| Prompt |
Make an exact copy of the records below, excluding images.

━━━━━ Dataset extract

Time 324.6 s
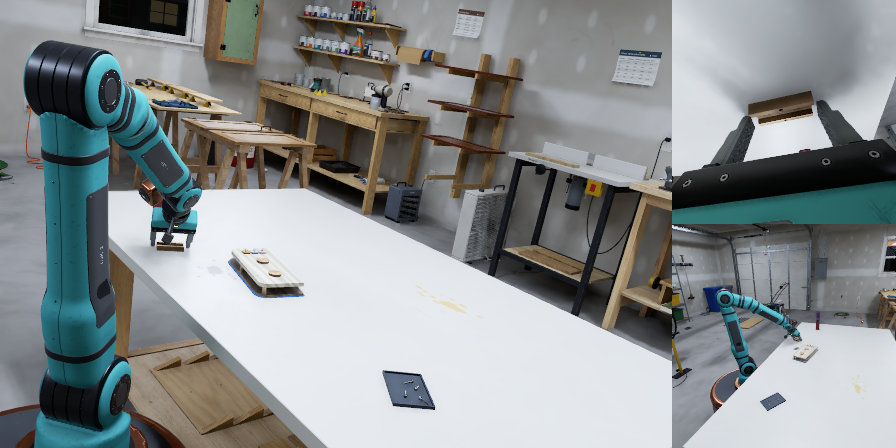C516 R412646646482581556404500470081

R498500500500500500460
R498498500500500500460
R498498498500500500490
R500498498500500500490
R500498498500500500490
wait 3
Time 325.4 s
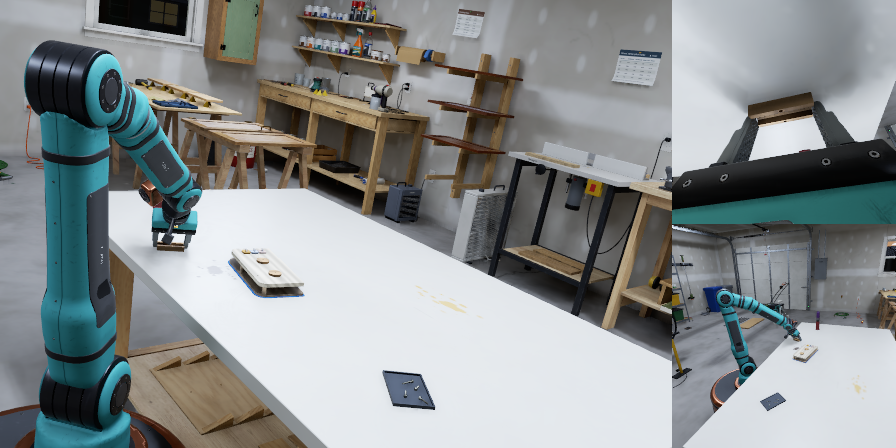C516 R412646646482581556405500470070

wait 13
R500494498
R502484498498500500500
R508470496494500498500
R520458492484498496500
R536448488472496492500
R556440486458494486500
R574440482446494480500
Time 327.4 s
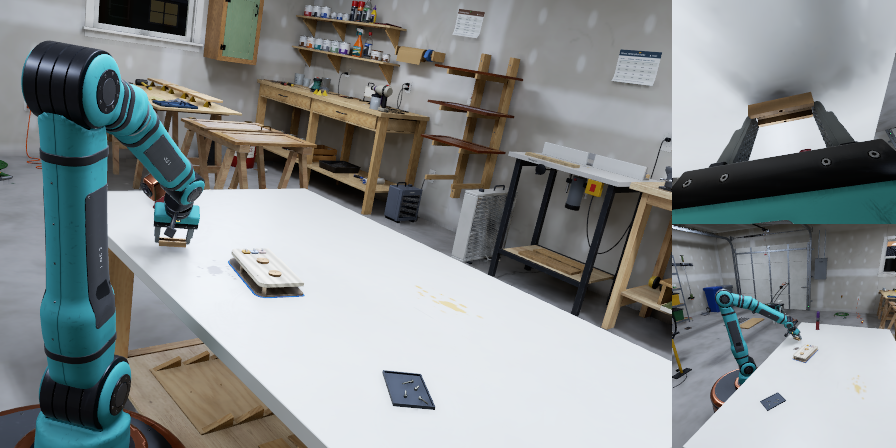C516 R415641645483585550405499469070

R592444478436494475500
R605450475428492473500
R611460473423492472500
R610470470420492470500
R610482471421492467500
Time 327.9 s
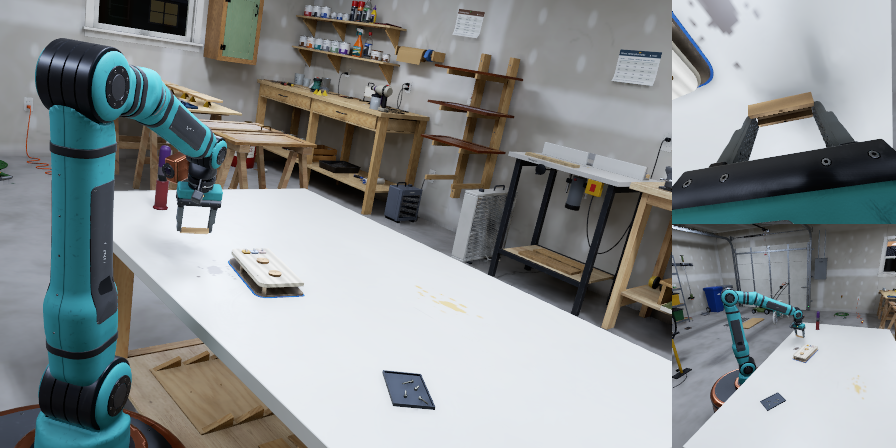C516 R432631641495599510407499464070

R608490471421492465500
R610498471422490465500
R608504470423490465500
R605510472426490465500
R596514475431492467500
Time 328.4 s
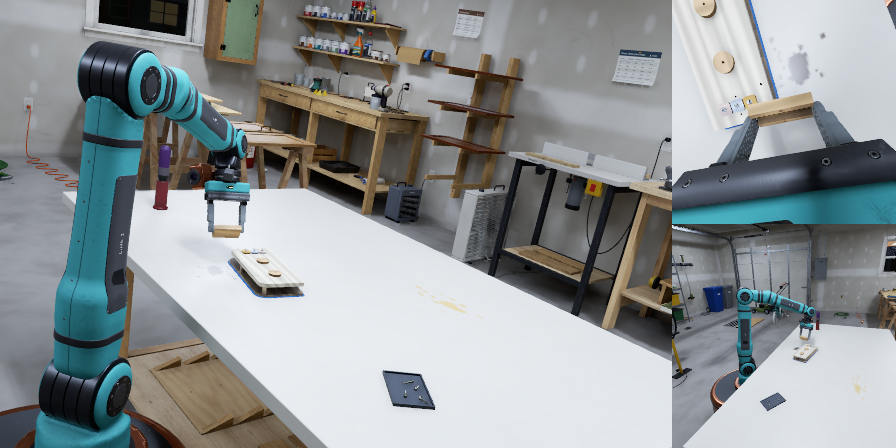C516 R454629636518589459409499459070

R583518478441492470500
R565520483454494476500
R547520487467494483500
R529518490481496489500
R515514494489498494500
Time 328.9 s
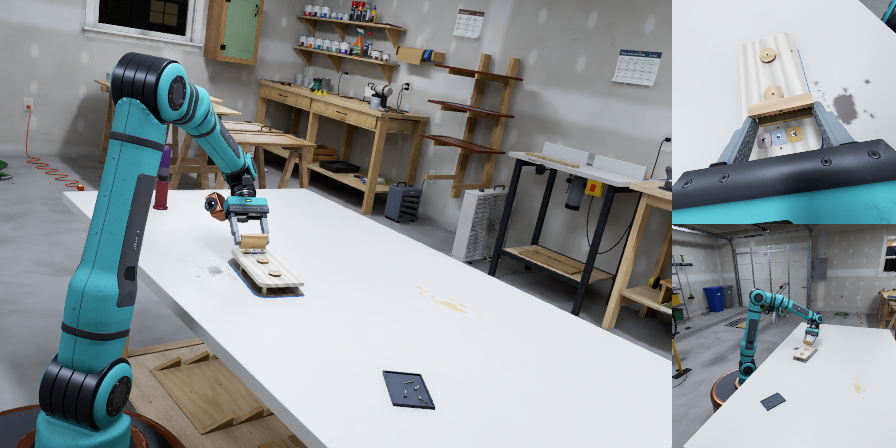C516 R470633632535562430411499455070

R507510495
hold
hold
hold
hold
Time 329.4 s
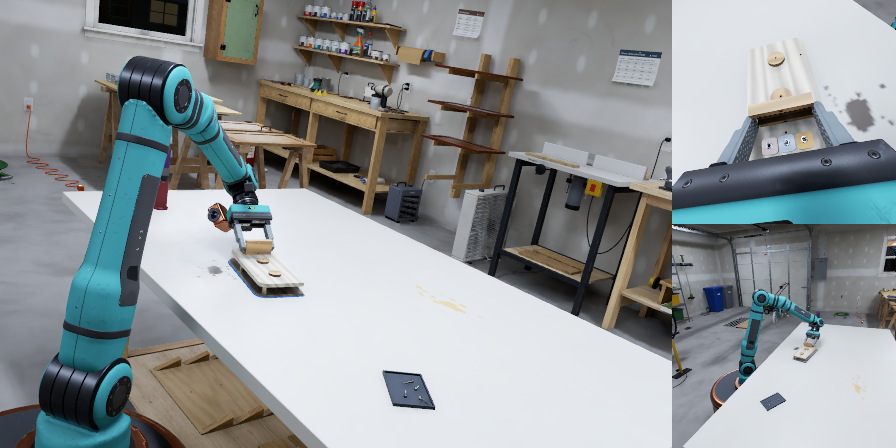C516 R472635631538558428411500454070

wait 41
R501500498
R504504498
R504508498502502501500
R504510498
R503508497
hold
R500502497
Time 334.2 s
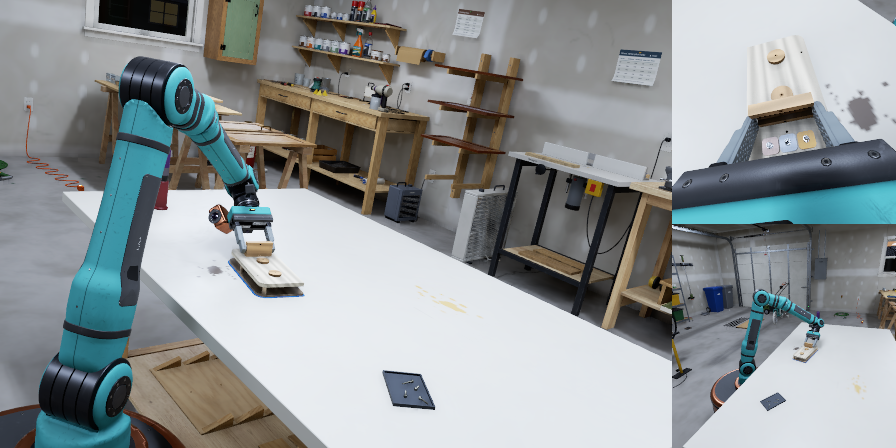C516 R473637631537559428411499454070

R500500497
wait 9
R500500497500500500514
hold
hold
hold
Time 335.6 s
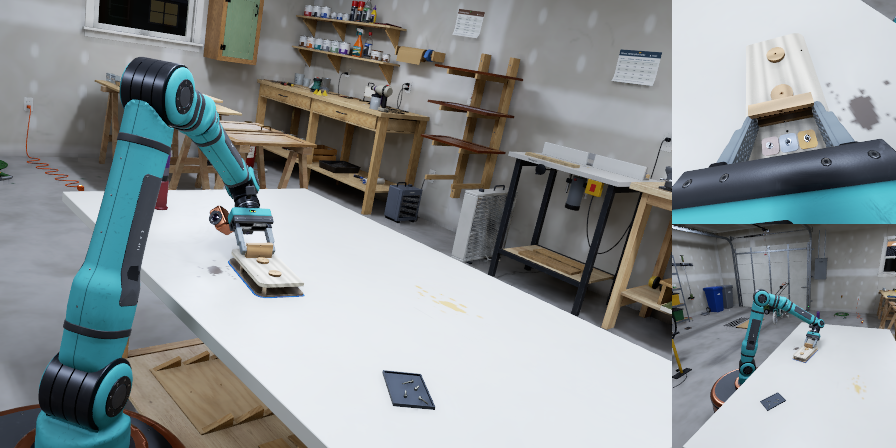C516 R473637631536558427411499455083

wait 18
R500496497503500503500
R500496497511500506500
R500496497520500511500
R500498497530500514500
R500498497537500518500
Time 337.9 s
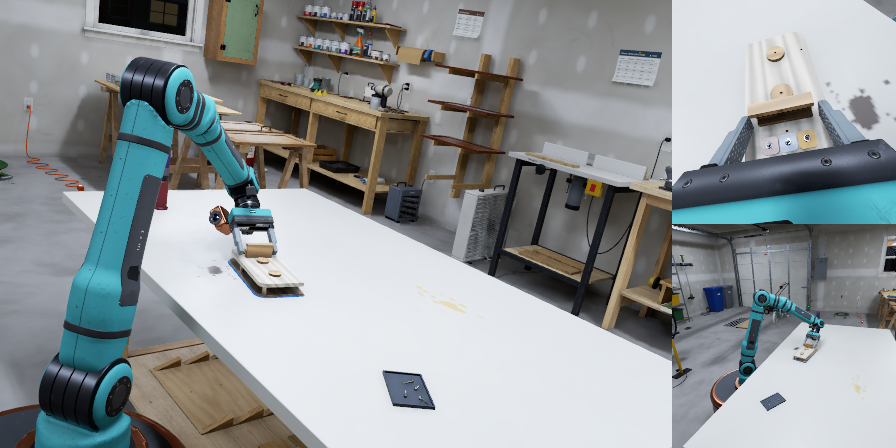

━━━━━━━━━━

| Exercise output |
Time 324.6 s
C516 R412646646482581556404500470081

R498500500500500500460
R498498500500500500460
R498498498500500500490
R500498498500500500490
R500498498500500500490
wait 3
Time 325.4 s
C516 R412646646482581556405500470070

wait 13
R500494498
R502484498498500500500
R508470496494500498500
R520458492484498496500
R536448488472496492500
R556440486458494486500
R574440482446494480500
Time 327.4 s
C516 R415641645483585550405499469070

R592444478436494475500
R605450475428492473500
R611460473423492472500
R610470470420492470500
R610482471421492467500
Time 327.9 s
C516 R432631641495599510407499464070

R608490471421492465500
R610498471422490465500
R608504470423490465500
R605510472426490465500
R596514475431492467500
Time 328.4 s
C516 R454629636518589459409499459070

R583518478441492470500
R565520483454494476500
R547520487467494483500
R529518490481496489500
R515514494489498494500
Time 328.9 s
C516 R470633632535562430411499455070

R507510495
hold
hold
hold
hold
Time 329.4 s
C516 R472635631538558428411500454070

wait 41
R501500498
R504504498
R504508498502502501500
R504510498
R503508497
hold
R500502497
Time 334.2 s
C516 R473637631537559428411499454070

R500500497
wait 9
R500500497500500500514
hold
hold
hold
Time 335.6 s
C516 R473637631536558427411499455083

wait 18
R500496497503500503500
R500496497511500506500
R500496497520500511500
R500498497530500514500
R500498497537500518500
Time 337.9 s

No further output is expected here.